Take a Jane Austen book contained in the janeaustenr package, make a plot of the most common words in the book, removing stopwords from a pre-defined source, tidytext::stop_words.

If you use any resources for helping you remove stopwords, or some other resource besides the janeaustenr R package for accessing your book, please indicate the source. We aren’t requiring any formal citation styles, just make sure you name the source and link to it.

In this exercise, I used the book Pride & Prejudice from Jane Austen’s Complete Novels R package janeaustenr. I first extracted text and split into words, removed non-alphabetic characters and empty strings, and removed stop words, and then created a barplot of 15 most frequently used words. The word elizabeth is the most frequently used word in this book.

# Extract text from "Prideprejudice" and split into words
book_pride <- unlist(str_split(janeaustenr::prideprejudice, pattern = " "))

# Convert to lowercase and remove non-alphabetic characters
book_pride <- tolower(book_pride) %>% str_replace_all("[^a-zA-Z]", "")

# Remove empty strings
book_pride <- book_pride[nzchar(book_pride)]

# Remove stop words
pride_nostop <- book_pride[!(book_pride %in% tidytext::stop_words$word)]

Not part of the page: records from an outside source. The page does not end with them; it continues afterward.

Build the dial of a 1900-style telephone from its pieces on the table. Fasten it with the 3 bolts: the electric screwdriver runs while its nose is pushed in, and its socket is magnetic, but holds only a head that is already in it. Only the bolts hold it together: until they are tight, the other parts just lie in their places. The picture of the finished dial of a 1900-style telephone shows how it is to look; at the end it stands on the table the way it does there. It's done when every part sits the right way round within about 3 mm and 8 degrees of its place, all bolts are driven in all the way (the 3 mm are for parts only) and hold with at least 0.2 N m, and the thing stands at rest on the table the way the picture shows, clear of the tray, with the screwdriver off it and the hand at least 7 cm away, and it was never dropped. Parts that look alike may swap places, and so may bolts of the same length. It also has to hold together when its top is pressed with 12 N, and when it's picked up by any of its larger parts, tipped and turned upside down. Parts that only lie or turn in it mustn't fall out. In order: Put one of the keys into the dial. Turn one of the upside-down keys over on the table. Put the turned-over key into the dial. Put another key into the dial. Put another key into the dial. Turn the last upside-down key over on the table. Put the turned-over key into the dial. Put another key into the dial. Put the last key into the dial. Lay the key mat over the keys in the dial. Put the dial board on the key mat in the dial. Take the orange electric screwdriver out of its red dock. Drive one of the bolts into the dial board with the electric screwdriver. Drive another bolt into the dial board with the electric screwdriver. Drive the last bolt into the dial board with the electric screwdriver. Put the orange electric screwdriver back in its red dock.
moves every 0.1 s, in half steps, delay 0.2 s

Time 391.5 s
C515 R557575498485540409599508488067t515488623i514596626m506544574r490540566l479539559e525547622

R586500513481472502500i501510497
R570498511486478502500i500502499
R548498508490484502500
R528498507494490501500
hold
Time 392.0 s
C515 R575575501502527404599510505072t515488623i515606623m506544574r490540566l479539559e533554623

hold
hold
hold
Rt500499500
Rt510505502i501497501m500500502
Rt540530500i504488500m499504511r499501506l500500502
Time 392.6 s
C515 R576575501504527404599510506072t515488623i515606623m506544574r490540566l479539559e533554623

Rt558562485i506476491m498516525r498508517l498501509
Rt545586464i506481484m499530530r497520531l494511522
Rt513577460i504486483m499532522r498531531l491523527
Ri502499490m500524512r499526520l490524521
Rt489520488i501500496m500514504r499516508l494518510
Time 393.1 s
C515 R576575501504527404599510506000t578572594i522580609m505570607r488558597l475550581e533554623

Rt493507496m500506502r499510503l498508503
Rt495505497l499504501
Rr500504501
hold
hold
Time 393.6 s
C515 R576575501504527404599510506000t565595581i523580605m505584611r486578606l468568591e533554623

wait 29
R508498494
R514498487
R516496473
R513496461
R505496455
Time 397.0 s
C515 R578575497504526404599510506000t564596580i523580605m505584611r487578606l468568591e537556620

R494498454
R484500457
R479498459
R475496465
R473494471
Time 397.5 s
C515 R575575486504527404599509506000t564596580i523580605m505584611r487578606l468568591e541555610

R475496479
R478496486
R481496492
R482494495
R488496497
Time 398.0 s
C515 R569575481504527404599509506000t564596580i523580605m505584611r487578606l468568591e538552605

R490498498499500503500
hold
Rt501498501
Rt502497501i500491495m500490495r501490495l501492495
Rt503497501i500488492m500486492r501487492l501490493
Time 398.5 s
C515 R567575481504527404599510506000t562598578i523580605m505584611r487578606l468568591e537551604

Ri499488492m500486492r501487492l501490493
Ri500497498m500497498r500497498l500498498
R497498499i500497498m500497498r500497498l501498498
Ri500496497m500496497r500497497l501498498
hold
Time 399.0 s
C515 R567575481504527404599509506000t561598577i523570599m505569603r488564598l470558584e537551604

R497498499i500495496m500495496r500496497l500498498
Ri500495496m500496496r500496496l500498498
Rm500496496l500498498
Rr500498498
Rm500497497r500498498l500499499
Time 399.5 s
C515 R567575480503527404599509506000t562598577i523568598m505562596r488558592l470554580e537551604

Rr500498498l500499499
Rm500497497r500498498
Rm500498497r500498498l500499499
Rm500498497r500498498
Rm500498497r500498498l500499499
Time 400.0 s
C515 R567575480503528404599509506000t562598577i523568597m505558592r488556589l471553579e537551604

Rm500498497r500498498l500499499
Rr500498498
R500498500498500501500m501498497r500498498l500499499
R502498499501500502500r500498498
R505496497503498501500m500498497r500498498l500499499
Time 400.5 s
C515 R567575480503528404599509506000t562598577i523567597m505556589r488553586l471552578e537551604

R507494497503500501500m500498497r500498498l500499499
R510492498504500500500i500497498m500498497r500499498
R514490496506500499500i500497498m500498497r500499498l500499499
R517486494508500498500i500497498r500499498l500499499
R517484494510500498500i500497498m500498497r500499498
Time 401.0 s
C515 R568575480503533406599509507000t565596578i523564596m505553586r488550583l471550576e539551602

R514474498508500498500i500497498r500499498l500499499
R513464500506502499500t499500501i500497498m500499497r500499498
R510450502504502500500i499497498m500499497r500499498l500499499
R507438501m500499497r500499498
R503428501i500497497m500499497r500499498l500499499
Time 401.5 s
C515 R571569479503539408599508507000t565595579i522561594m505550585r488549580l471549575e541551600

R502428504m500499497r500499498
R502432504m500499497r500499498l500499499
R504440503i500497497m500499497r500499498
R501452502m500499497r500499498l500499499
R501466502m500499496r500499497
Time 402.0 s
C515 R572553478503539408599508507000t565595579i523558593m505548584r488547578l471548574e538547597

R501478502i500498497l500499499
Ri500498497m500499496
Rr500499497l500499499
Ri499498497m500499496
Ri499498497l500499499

# Create a bar plot of word frequencies
ggplot(data.frame(head(sort(table(pride_nostop), decreasing = TRUE), n = 15))) + 
  geom_bar(aes(x = pride_nostop, y = Freq), stat = "identity", fill = "green", color = "black") +
  labs(title = "Word frequencies in Pride & Prejudice", x = "Word", y = "Frequency")

Exercise 2

Instruction: Make a function that converts words to your own version of Pig Latin. Johnson Chen version: Piglet Latin. Move first half of the word (first half round up) to the end of word, and add “comrade” to the end of word if the word is not in tidytext::stop_words The specific input and output that you decide upon is up to you. Don’t forget to implement good function-making hygiene: we’ll be looking for (unrendered) roxygen2-style documentation (being sure to describe your Pig Latin conversion), examples of applying the function, 3 non-redundant tests, appropriate use of arguments, and appropriate amount of checking for proper input.

My custom version

I built a function that takes character string (a single word) as an input, and if the first letter of the word is vowel, it rearranges the word by moving the last letter to the start and then adds “omg” at the end, otherwise (if first letter is consonant), it rearranges the word by moving the first letter to the end, then the last letter to the start, and adds “omg” at the end as suffix.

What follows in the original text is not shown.